Liquibase® version 3.8.5 is now available! Get it for free.
2018 XML Announcement
News All Previous Posts >>

Subscribe for email updates

- and/or -

Achieving Continuous Delivery at Fidelity Investments with IBM UrbanCode and Datical

Liquibase Best Practices

This page describes a number of best practices that you can apply on your project.

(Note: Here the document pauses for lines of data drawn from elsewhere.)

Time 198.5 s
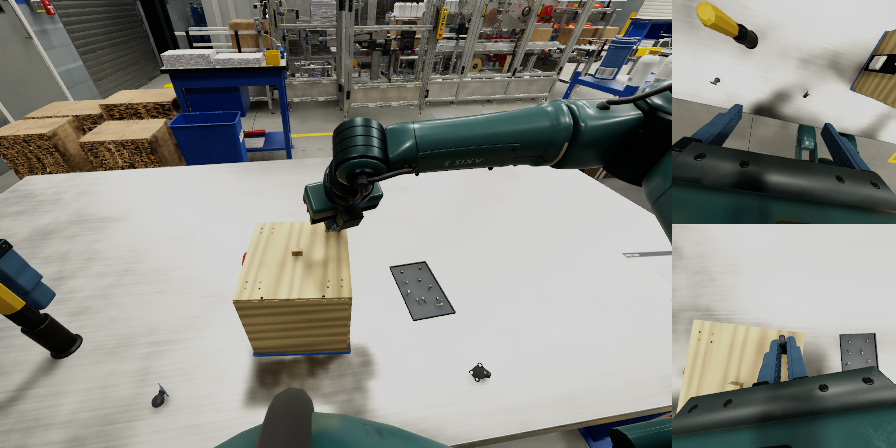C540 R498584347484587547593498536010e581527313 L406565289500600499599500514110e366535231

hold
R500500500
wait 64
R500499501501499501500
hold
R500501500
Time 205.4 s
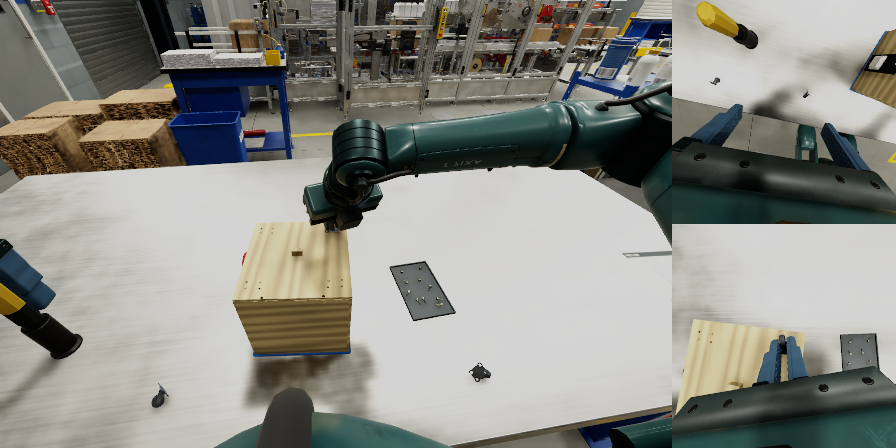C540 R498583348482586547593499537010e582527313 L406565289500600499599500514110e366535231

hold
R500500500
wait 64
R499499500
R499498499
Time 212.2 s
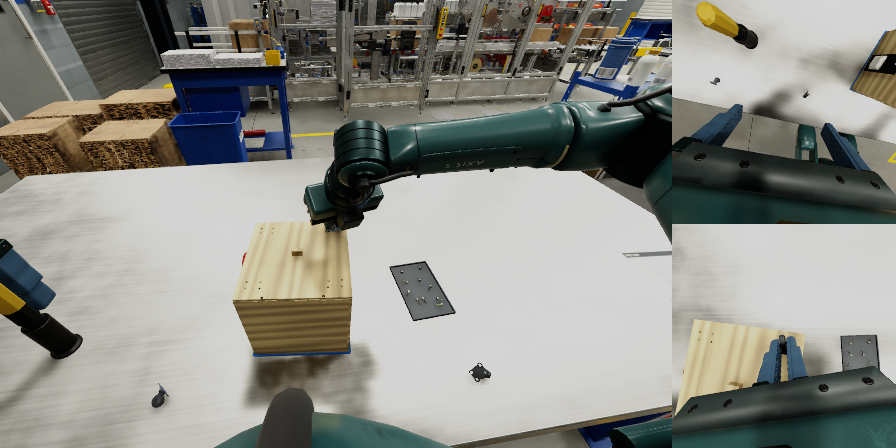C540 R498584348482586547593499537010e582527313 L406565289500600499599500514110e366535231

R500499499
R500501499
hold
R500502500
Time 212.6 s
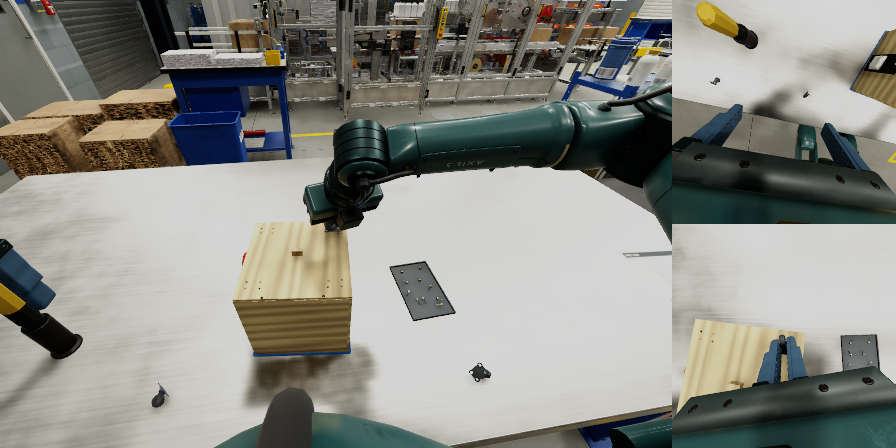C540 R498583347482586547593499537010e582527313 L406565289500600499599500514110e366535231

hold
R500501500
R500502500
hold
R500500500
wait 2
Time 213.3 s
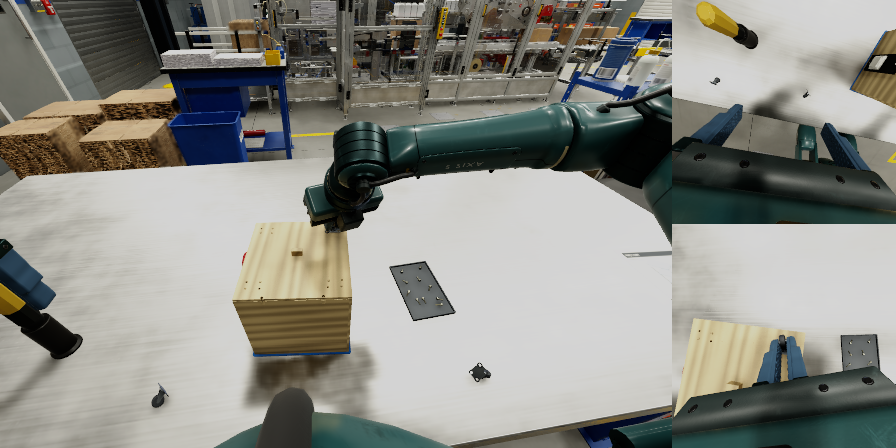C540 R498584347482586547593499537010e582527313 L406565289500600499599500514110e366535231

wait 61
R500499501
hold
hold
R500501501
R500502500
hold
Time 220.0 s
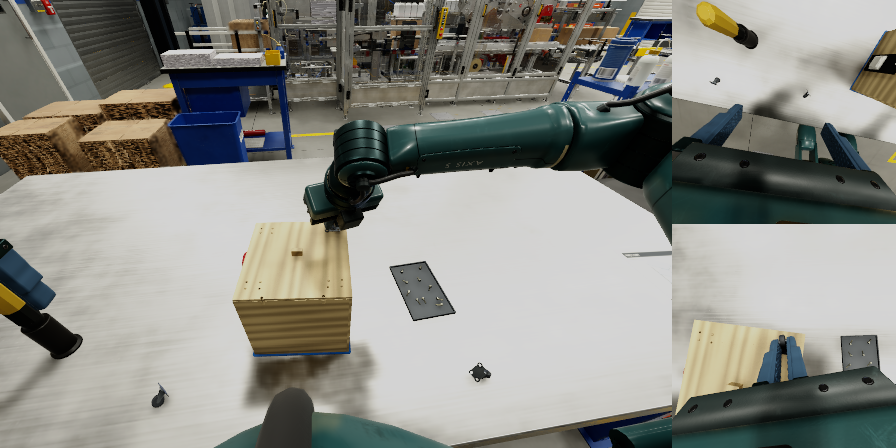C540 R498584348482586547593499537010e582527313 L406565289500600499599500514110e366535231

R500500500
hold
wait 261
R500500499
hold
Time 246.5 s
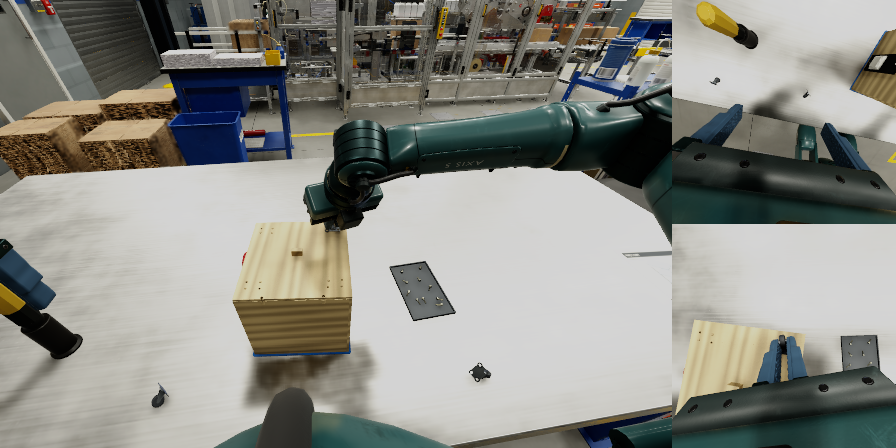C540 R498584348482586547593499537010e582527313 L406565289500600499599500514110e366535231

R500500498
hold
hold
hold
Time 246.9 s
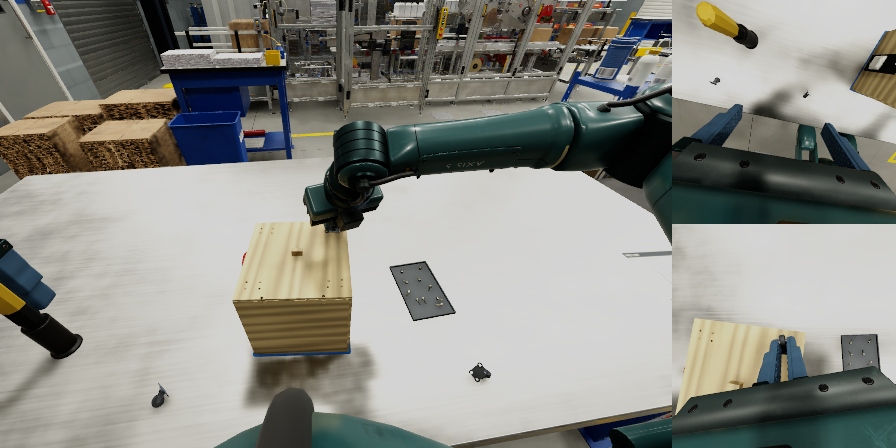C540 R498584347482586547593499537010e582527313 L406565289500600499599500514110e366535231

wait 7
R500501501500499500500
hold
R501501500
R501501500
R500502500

Organizing your changeLogs

The most common way to organize your changelogs is by major release. Choose a package in your classpath to store the changelogs, preferably near your database access classes. In this example, we will use com/example/db/changelog

Directory Structure

    com
      example
        db
          changelog
            db.changelog-master.xml
            db.changelog-1.0.xml
            db.changelog-1.1.xml
            db.changelog-2.0.xml
          DatabasePool.java
          AbstractDAO.java

db.changelog-master.xml

The master.xml includes the changelog for the releases in the correct order. In the example above it could look like this:

<?xml version="1.0" encoding="UTF-8"?> 
<databaseChangeLog
  xmlns="http://www.liquibase.org/xml/ns/dbchangelog"
  xmlns:xsi="http://www.w3.org/2001/XMLSchema-instance"
  xsi:schemaLocation="http://www.liquibase.org/xml/ns/dbchangelog
                      http://www.liquibase.org/xml/ns/dbchangelog/dbchangelog-3.8.xsd">

  <include file="com/example/db/changelog/db.changelog-1.0.xml"/> 
  <include file="com/example/db/changelog/db.changelog-1.1.xml"/> 
  <include file="com/example/db/changelog/db.changelog-2.0.xml"/> 
</databaseChangeLog> 

Each of the included XML files needs to be in the same format as a standard XML database change log, something like this:

<?xml version="1.0" encoding="UTF-8"?> 
<databaseChangeLog 
  xmlns="http://www.liquibase.org/xml/ns/dbchangelog" 
  xmlns:xsi="http://www.w3.org/2001/XMLSchema-instance" 
  xsi:schemaLocation="http://www.liquibase.org/xml/ns/dbchangelog
                      http://www.liquibase.org/xml/ns/dbchangelog/dbchangelog-3.8.xsd"> 
  <changeSet author="authorName" id="changelog-1.0">
    <createTable tableName="TablesAndTables">
      <column name="COLUMN1" type="TEXT">
        <constraints nullable="true" primaryKey="false" unique="false"/>
      </column>
    </createTable>
  </changeSet>
</databaseChangeLog> 

The db.changelog-master.xml is the changelog you pass to all Liquibase calls.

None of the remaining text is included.